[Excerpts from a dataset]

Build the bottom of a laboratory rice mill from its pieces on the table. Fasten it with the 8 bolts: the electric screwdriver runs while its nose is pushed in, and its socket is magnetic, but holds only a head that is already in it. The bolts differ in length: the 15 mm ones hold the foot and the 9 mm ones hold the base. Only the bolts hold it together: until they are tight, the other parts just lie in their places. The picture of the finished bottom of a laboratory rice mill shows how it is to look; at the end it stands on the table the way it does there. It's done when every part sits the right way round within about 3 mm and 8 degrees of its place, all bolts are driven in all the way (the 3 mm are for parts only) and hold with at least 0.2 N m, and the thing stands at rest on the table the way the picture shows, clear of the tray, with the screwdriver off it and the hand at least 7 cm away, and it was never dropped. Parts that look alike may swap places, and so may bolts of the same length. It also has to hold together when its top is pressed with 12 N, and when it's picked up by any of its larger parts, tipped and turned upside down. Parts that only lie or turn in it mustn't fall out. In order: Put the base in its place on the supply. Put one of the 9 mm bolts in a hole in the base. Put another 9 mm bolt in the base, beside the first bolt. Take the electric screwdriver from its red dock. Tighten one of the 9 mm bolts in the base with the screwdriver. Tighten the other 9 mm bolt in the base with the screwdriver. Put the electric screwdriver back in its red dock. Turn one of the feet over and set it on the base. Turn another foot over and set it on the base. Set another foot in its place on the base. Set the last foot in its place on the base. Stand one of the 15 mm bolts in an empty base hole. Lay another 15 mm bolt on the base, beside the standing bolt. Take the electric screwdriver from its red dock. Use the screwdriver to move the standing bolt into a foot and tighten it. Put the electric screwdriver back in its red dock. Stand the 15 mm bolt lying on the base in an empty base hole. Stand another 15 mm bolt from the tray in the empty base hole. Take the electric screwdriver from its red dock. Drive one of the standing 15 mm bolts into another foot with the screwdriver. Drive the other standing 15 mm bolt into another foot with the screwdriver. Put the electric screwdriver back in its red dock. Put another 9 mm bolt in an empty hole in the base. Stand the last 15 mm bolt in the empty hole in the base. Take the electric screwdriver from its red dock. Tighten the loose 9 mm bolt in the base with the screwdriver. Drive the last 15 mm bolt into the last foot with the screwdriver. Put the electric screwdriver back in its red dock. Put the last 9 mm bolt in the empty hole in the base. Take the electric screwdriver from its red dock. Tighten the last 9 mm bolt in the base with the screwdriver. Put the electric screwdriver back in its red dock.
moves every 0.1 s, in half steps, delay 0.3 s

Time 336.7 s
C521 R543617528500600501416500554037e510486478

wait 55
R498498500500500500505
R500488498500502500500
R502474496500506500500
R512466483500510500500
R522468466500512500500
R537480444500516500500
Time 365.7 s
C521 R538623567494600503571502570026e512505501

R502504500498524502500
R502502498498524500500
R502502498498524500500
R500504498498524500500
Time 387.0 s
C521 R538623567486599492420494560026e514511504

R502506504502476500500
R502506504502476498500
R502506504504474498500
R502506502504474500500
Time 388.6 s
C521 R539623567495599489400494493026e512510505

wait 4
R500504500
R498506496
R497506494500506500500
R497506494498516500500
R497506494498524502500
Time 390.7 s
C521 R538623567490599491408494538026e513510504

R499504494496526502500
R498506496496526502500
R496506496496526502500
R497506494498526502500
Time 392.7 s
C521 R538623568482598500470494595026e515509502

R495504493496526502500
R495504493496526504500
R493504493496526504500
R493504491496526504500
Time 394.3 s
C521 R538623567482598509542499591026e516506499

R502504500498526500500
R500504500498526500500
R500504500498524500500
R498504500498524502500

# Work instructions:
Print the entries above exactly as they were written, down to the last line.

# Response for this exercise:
Build the bottom of a laboratory rice mill from its pieces on the table. Fasten it with the 8 bolts: the electric screwdriver runs while its nose is pushed in, and its socket is magnetic, but holds only a head that is already in it. The bolts differ in length: the 15 mm ones hold the foot and the 9 mm ones hold the base. Only the bolts hold it together: until they are tight, the other parts just lie in their places. The picture of the finished bottom of a laboratory rice mill shows how it is to look; at the end it stands on the table the way it does there. It's done when every part sits the right way round within about 3 mm and 8 degrees of its place, all bolts are driven in all the way (the 3 mm are for parts only) and hold with at least 0.2 N m, and the thing stands at rest on the table the way the picture shows, clear of the tray, with the screwdriver off it and the hand at least 7 cm away, and it was never dropped. Parts that look alike may swap places, and so may bolts of the same length. It also has to hold together when its top is pressed with 12 N, and when it's picked up by any of its larger parts, tipped and turned upside down. Parts that only lie or turn in it mustn't fall out. In order: Put the base in its place on the supply. Put one of the 9 mm bolts in a hole in the base. Put another 9 mm bolt in the base, beside the first bolt. Take the electric screwdriver from its red dock. Tighten one of the 9 mm bolts in the base with the screwdriver. Tighten the other 9 mm bolt in the base with the screwdriver. Put the electric screwdriver back in its red dock. Turn one of the feet over and set it on the base. Turn another foot over and set it on the base. Set another foot in its place on the base. Set the last foot in its place on the base. Stand one of the 15 mm bolts in an empty base hole. Lay another 15 mm bolt on the base, beside the standing bolt. Take the electric screwdriver from its red dock. Use the screwdriver to move the standing bolt into a foot and tighten it. Put the electric screwdriver back in its red dock. Stand the 15 mm bolt lying on the base in an empty base hole. Stand another 15 mm bolt from the tray in the empty base hole. Take the electric screwdriver from its red dock. Drive one of the standing 15 mm bolts into another foot with the screwdriver. Drive the other standing 15 mm bolt into another foot with the screwdriver. Put the electric screwdriver back in its red dock. Put another 9 mm bolt in an empty hole in the base. Stand the last 15 mm bolt in the empty hole in the base. Take the electric screwdriver from its red dock. Tighten the loose 9 mm bolt in the base with the screwdriver. Drive the last 15 mm bolt into the last foot with the screwdriver. Put the electric screwdriver back in its red dock. Put the last 9 mm bolt in the empty hole in the base. Take the electric screwdriver from its red dock. Tighten the last 9 mm bolt in the base with the screwdriver. Put the electric screwdriver back in its red dock.
moves every 0.1 s, in half steps, delay 0.3 s

Time 336.7 s
C521 R543617528500600501416500554037e510486478

wait 55
R498498500500500500505
R500488498500502500500
R502474496500506500500
R512466483500510500500
R522468466500512500500
R537480444500516500500
Time 365.7 s
C521 R538623567494600503571502570026e512505501

R502504500498524502500
R502502498498524500500
R502502498498524500500
R500504498498524500500
Time 387.0 s
C521 R538623567486599492420494560026e514511504

R502506504502476500500
R502506504502476498500
R502506504504474498500
R502506502504474500500
Time 388.6 s
C521 R539623567495599489400494493026e512510505

wait 4
R500504500
R498506496
R497506494500506500500
R497506494498516500500
R497506494498524502500
Time 390.7 s
C521 R538623567490599491408494538026e513510504

R499504494496526502500
R498506496496526502500
R496506496496526502500
R497506494498526502500
Time 392.7 s
C521 R538623568482598500470494595026e515509502

R495504493496526502500
R495504493496526504500
R493504493496526504500
R493504491496526504500
Time 394.3 s
C521 R538623567482598509542499591026e516506499

R502504500498526500500
R500504500498526500500
R500504500498524500500
R498504500498524502500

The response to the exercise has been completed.